Although extremely appealing from the theoretical point of view, employing these models is computationally expensive, as they typically require storage that is quadratic in the number of data and numbers of operations that are cubic in the number of data. A further complication is that inference of these models requires repeating these computations several (sometimes millions of) times to yield accurate quantification of uncertainty, and most of the basic calculations, e.g., matrix factorizations and Markov chain Monte Carlo, are inherently serial. Moore's law suggests that the capacity of computers' memory and the number of operations that computers can make per second roughly double every other year. While this law has been holding since the birth of computing units, the development of modern computer architectures has changed considerably in the last decade. In particular, the trend is now to increase computational speed by exploiting parallel architectures. Even though the development of novel architectures is followed by the development of scientific libraries that exploit this, developing a scalable inference framework for nonparametric probabilistic modeling that can take advantage of the trend in the development of hardware requires the development of novel syntheses of statistical inference and computing approaches.

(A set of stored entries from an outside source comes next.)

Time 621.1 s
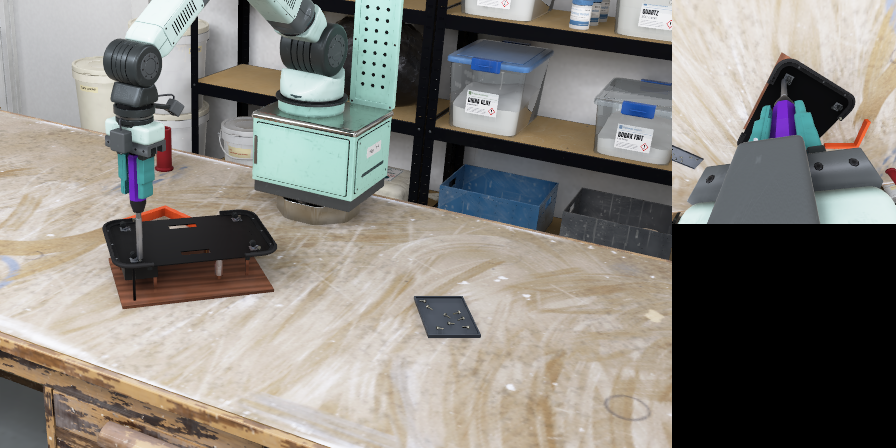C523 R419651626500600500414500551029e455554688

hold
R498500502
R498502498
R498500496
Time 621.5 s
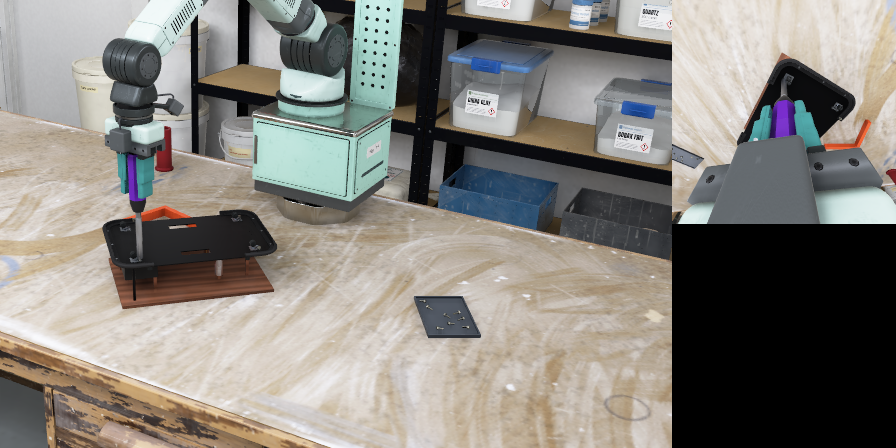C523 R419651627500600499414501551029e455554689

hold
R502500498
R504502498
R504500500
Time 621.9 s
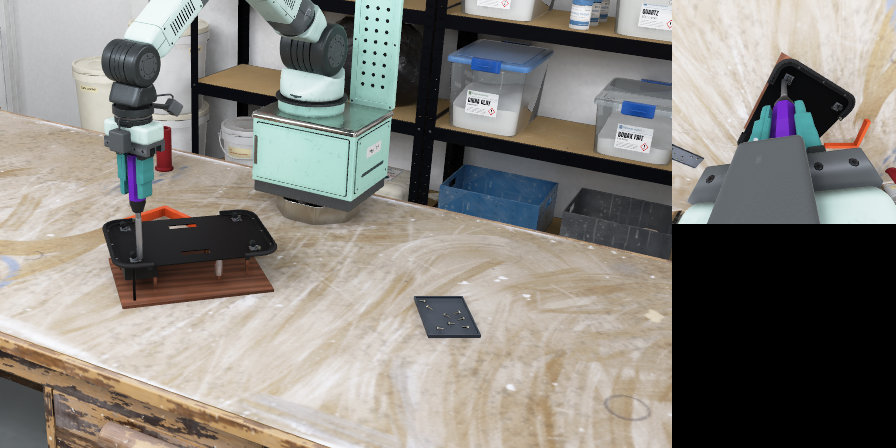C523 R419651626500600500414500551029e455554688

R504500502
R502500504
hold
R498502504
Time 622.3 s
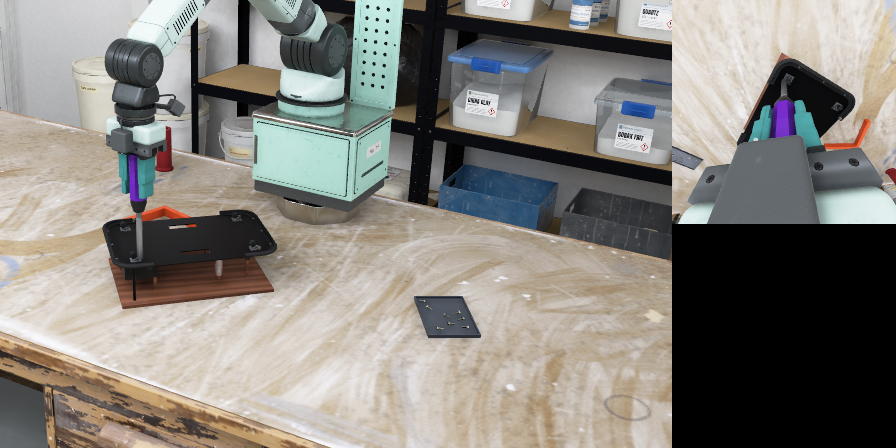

The probabilistic nonparametric modeling framework is extremely powerful as it offers a principled way to quantify uncertainty in the analysis and predictions of complex systems. For most systems of interest, however, employing this framework when dealing with the variety and today’s sheer amount of data poses novel computational and statistical challenges, and calls for the development of novel scalable paradigms of computations. The aim of this project is to develop novel techniques at the interface between Mathematics, Statistics, Computer Science and Physics to scale computations for probabilistic nonparametric models, and demonstrate that this will ultimately lead to a better quantification of uncertainty compared to current approaches.
Objective 1: Develop novel techniques to scale and distribute computations for Gaussian process models.
Objective 2: Demonstrate the capability of probabilistic nonparametric models to accurately quantify uncertainty in the analysis of data outperforming current state of the art approaches.
The two objectives contain an exciting mix of theoretical and applied work so that the impact of the theoretical work will be maximized.